# Applying Jacobi–Anger expansion with fourier series

I am looking at a paper that has the following expression

$$J_\mu = J \exp[i \alpha \sin(\omega t-\phi_\mu)]\exp[-i \omega t]$$ It then says "parameters whose Fourier series read" $$J_\mu(t)=\sum_{s=-\infty}^\infty\mathscr{J}_{1+s}(\alpha)e^{-i (1+s)\phi_\mu}e^{is \omega t}$$

I am failing to see where this comes from. In order to get the bessel functions, do I have to compute the coefficients of the fourier series using orthogonality?
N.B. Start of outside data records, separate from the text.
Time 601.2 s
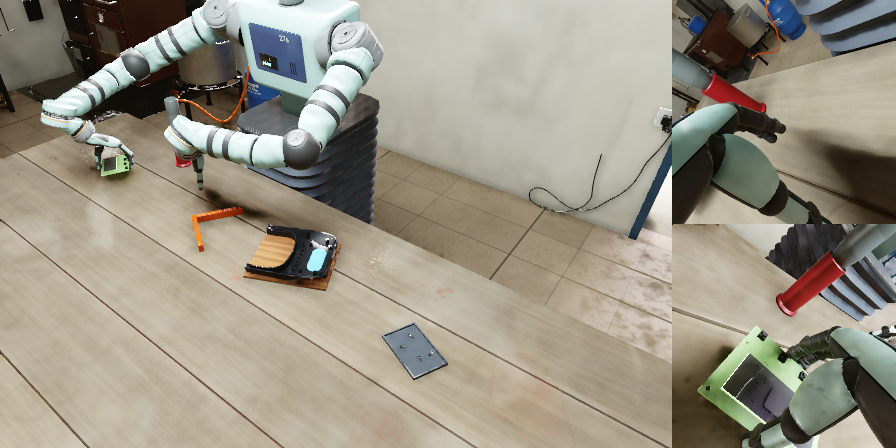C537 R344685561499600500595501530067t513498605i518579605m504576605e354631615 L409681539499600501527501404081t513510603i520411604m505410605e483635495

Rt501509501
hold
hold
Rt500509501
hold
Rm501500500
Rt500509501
From the generating function for the Bessel functions $$e^{\frac{1}{2}z(t-t^{-1})}=\sum_{m=-\infty}^{\infty}t^{m}J_{m}\left(z\right)$$ with $z=\alpha$ and $t=\exp\left[ i\left( \omega t-\phi_\mu \right) \right]$ one obtains $$\exp[i \alpha \sin(\omega t-\phi_\mu)]=\sum_m \exp\left[ im\left( \omega t-\phi_\mu \right) \right]$$ \begin{align} J_\mu &= J \exp[i \alpha \sin(\omega t-\phi_\mu)]\exp[-i \omega t]\\ &=J\sum_m J_m(\alpha)\exp\left[ im\left( \omega t-\phi_\mu \right) \right]e^{-i\omega t}\\ &=J\sum_mJ_m(\alpha) \exp\left( i(m-1) \omega t \right)e^{-im\phi_\mu}\\ &=J\sum_sJ_{s+1}(\alpha) e^{-i(s+1)\phi_\mu }e^{is \omega t} \end{align} as expected.